Concerning libwps, I update the code to accept to convert Lotus' 123 SmartSuite 97 spreadsheets (files which begin by 00001a000310): now, it must be able to retrieve most cell's formatting and some basic graphic shapes.

Note: The same code seems be able to convert more recent Lotus' files but libwps will only accept to convert them if it is compiled in debug mode.
Comment 27 Tor Lillqvist 2016-12-27 11:06:31 UTC
Is this really "difficultyBeginner" ?
Comment 28 jani 2016-12-27 11:10:46 UTC
I agree with you.
Comment 29 osnola 2016-12-27 12:49:24 UTC
(In reply to Tor Lillqvist from comment #27)
> Is this really "difficultyBeginner" ?

This depends what we want to add: 
- adding color's font or background cell's colors may be relatively easy (as I have added a similar's code in libwps)
- retrieving cells borders, date/time format is a little more complicated (ie. we can copy the code's of libwps, but this may require some refactoring in the lotus' filter),
- while retrieving chart, ... is probably very difficult.

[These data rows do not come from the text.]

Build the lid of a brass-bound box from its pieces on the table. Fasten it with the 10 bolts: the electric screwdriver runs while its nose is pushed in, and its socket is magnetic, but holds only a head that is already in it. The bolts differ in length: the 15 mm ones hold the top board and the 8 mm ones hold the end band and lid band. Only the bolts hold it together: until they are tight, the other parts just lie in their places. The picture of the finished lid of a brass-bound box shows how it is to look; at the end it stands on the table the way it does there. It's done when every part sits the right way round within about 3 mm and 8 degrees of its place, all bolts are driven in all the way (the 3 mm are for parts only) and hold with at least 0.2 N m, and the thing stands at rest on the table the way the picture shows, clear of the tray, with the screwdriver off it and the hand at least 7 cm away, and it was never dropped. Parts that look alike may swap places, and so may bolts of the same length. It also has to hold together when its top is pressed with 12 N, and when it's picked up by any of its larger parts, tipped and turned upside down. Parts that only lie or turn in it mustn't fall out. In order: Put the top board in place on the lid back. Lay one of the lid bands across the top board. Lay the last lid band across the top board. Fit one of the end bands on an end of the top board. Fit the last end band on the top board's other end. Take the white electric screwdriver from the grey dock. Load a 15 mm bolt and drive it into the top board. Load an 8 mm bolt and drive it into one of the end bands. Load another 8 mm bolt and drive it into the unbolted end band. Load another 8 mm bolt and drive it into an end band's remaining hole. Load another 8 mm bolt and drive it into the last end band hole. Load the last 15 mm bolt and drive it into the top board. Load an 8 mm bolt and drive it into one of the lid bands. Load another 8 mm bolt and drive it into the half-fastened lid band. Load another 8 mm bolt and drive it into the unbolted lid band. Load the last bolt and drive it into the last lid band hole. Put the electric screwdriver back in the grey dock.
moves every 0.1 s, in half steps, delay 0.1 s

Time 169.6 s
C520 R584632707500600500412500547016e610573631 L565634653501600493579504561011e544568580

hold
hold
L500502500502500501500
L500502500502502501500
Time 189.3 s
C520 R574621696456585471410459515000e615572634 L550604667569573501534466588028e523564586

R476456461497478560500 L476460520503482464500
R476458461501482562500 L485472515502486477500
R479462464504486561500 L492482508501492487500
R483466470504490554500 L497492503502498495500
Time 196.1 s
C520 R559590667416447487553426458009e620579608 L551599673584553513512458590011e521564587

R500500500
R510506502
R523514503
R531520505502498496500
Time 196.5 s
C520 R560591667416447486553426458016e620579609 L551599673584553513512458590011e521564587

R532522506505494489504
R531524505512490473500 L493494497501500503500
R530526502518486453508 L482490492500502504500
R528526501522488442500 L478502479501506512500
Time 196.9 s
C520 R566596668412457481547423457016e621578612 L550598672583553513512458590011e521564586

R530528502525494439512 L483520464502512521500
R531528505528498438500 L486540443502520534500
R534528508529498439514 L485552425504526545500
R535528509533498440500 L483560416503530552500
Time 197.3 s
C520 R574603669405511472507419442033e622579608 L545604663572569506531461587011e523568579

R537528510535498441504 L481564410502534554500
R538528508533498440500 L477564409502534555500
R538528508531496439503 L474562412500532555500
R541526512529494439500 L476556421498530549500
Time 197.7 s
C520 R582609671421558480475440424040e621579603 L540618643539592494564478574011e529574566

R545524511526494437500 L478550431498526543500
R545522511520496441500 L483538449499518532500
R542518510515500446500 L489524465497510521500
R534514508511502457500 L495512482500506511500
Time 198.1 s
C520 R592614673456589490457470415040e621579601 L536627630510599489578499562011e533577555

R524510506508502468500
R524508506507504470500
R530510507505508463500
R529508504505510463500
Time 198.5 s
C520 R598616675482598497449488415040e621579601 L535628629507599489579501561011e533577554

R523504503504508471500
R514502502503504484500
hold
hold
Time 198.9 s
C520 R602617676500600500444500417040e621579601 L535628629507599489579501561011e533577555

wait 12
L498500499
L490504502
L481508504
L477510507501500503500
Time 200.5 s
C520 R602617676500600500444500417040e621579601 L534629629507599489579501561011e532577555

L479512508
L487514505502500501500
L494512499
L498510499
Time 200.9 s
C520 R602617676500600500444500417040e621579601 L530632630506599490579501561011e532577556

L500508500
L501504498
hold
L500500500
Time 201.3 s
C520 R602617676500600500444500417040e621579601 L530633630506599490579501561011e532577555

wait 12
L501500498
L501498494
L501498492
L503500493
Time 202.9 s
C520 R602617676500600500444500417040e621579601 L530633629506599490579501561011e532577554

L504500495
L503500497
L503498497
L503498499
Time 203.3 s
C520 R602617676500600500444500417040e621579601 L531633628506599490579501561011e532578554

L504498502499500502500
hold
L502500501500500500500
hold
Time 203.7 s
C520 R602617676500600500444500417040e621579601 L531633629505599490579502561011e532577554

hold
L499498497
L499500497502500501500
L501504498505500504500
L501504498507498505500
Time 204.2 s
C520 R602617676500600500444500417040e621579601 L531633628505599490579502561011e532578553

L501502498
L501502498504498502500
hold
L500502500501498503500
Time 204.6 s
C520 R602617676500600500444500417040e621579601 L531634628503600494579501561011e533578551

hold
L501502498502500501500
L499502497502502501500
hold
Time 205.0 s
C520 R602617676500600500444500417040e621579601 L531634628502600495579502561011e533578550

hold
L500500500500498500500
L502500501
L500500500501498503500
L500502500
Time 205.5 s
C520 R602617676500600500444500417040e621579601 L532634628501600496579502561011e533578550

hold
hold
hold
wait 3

Now, the main problem is that the current code seems to suppose that there is only the "123" stream in 123's file which is not true: in fact, a 123's file is an archive file which contains different streams (which can explain some missing data), ...

Note:
- currently, I have updated libwps to retrieve more data in Lotus SmartSuite 1997 spreadsheet files => the next libwps's release will convert these files. I will probably try to enhance it to convert more recent lotus files in some months.
Comment 30 osnola 2017-03-04 11:00:30 UTC
Created attachment 131625 [details]
the current conversion of woodscrews.123 with libwps
Comment 31 osnola 2017-03-04 11:01:07 UTC
Created attachment 131626 [details]
the current conversion of UNIVERSAL-CONTENT2.123 with libwps
Comment 32 osnola 2017-03-04 11:07:21 UTC
Hello,
just for note, I have added support for Lotus SmartSuite 98's files in the current sources of libwps (and also support to read Lotus wk1,wk3,wk4,123 files which have a password).
=> when a new version of libwps will be released and integrated to LibreOffice, I guess that this will improve a lot the conversions (I have attached the conversions' files that I now obtain)...
Comment 33 Horst 2017-03-05 21:35:09 UTC
I tried to convert WOODSCREWS.123 to LO 5.3.0.3 and it is still the old reported mess.
The converted woodscrews.123 with libwps is almost perfect.

My question: In which version of LO is change made?
Comment 34 Horst 2017-03-05 21:37:24 UTC Comment hidden (obsolete)
Comment 35 osnola 2017-03-06 08:10:24 UTC
(In reply to Horst from comment #34)
> I tried to convert WOODSCREWS.123 to LO 5.3.0.3 and it is still the old
> reported mess.
> The converted woodscrews.123 with libwps is almost perfect.
> 
> My question: In which version of LO is change made?

Currently, the conversions were done with the current source of libwps: https://sourceforge.net/p/libwps/wiki/Home/, which also contains a filter to convert lotus' spreadsheet file (this filter is currently used by LO to convert wk1, wk3 and wk4 files).

The changes will appear in LO when a new version of libwps will be released(*), integrated to LO and the following problem: https://www.mail-archive.com/libreoffice@lists.freedesktop.org/msg184957.html is corrected...

(*) I will probably do that in the following days.